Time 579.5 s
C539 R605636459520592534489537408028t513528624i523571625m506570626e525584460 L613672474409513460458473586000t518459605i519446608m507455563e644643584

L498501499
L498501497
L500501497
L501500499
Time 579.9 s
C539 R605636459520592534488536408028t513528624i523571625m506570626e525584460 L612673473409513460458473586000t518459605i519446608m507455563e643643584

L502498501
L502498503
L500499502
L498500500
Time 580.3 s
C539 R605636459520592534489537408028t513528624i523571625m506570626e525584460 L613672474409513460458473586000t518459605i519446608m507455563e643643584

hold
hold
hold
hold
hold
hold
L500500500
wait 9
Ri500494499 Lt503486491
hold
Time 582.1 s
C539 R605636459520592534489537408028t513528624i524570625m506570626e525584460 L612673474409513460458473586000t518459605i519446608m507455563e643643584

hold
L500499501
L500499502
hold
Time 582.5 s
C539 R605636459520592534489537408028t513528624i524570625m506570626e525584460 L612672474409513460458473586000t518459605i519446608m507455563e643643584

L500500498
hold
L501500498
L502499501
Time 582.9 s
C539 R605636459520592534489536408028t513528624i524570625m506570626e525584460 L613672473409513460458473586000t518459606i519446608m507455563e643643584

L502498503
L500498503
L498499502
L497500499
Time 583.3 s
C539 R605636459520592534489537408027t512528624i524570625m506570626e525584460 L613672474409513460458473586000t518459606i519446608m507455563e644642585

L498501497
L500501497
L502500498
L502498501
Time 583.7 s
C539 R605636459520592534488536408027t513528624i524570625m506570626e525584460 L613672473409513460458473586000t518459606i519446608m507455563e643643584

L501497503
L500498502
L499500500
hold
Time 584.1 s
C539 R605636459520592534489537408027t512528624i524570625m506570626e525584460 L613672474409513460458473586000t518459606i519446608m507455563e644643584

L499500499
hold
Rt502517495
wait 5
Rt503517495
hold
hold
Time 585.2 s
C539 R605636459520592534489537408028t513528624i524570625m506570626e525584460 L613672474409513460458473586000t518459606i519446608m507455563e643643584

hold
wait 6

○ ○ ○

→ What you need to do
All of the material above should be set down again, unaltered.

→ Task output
Time 579.5 s
C539 R605636459520592534489537408028t513528624i523571625m506570626e525584460 L613672474409513460458473586000t518459605i519446608m507455563e644643584

L498501499
L498501497
L500501497
L501500499
Time 579.9 s
C539 R605636459520592534488536408028t513528624i523571625m506570626e525584460 L612673473409513460458473586000t518459605i519446608m507455563e643643584

L502498501
L502498503
L500499502
L498500500
Time 580.3 s
C539 R605636459520592534489537408028t513528624i523571625m506570626e525584460 L613672474409513460458473586000t518459605i519446608m507455563e643643584

hold
hold
hold
hold
hold
hold
L500500500
wait 9
Ri500494499 Lt503486491
hold
Time 582.1 s
C539 R605636459520592534489537408028t513528624i524570625m506570626e525584460 L612673474409513460458473586000t518459605i519446608m507455563e643643584

hold
L500499501
L500499502
hold
Time 582.5 s
C539 R605636459520592534489537408028t513528624i524570625m506570626e525584460 L612672474409513460458473586000t518459605i519446608m507455563e643643584

L500500498
hold
L501500498
L502499501
Time 582.9 s
C539 R605636459520592534489536408028t513528624i524570625m506570626e525584460 L613672473409513460458473586000t518459606i519446608m507455563e643643584

L502498503
L500498503
L498499502
L497500499
Time 583.3 s
C539 R605636459520592534489537408027t512528624i524570625m506570626e525584460 L613672474409513460458473586000t518459606i519446608m507455563e644642585

L498501497
L500501497
L502500498
L502498501
Time 583.7 s
C539 R605636459520592534488536408027t513528624i524570625m506570626e525584460 L613672473409513460458473586000t518459606i519446608m507455563e643643584

L501497503
L500498502
L499500500
hold
Time 584.1 s
C539 R605636459520592534489537408027t512528624i524570625m506570626e525584460 L613672474409513460458473586000t518459606i519446608m507455563e644643584

L499500499
hold
Rt502517495
wait 5
Rt503517495
hold
hold
Time 585.2 s
C539 R605636459520592534489537408028t513528624i524570625m506570626e525584460 L613672474409513460458473586000t518459606i519446608m507455563e643643584

hold
wait 6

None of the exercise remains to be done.